As a modifiable determinant of health [Reference Kyle and Henry52], sleep must be optimized and has the potential to improve overall population health. We suggest clinicians and community-based providers assess for insomnia so that proper tailored treatment can be suggested. For example, cognitive behavioral therapy for insomnia (CBT-i) is a first line of treatment for chronic insomnia and produces clinically meaningful improvements in sleep onset latency, wake after sleep onset, and sleep efficiency [Reference Trauer, Qian, Doyle, Rajaratnam and Cunnington53]. Proper insomnia treatment via CBT-i also serves to identify, treat, and support these individuals’ underlying mental health and social correlates more effectively. CBT-i has been adapted to fit the needs of many specific populations and to be more broadly disseminated.
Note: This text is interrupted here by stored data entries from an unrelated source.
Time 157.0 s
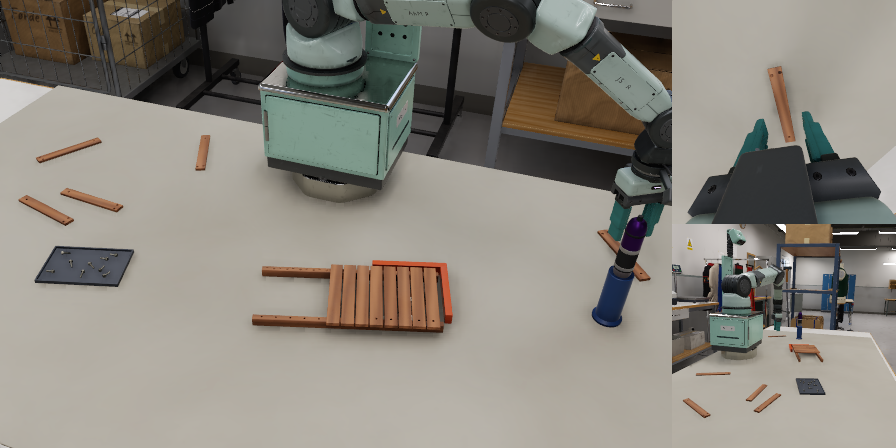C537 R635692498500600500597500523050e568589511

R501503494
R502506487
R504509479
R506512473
Based on a recent systematic review, most cultural adaptations of CBT-i resulted in significantly improved insomnia symptoms [Reference Alcántara, Giorgio Cosenzo, McCullough, Vogt, Falzon and Perez Ibarra54]. Adaptions included changes to the delivery modality (e.g., group-based or online setting), the use of nonclinician interventionists, shortened length of treatment, and linguistic adaptations [Reference Alcántara, Giorgio Cosenzo, McCullough, Vogt, Falzon and Perez Ibarra54]. Given the substantial public health burden of insomnia [Reference Morin and Jarrin2,Reference Hatoum, Kong, Kania, Wong and Mendelson4–Reference Ozminkowski, Wang and Walsh8], there is a crucial need to increase awareness of effective insomnia treatments and to continue advancing implementation research [Reference Koffel, Bramoweth and Ulmer55]. We recommend that future public health campaigns provide education on the symptoms and treatment of insomnia as well as promote evidence-based strategies for improving sleep.
Acknowledgments
Research reported in this publication was supported by the University of Florida Clinical and Translational Science Institute, which is supported in part by the NIH National Center for Advancing Translational Sciences under award number UL1TR001427. The content is solely the responsibility of the authors and does not necessarily represent the official views of the National Institutes of Health.
Competing interests
The authors have no competing interests to declare.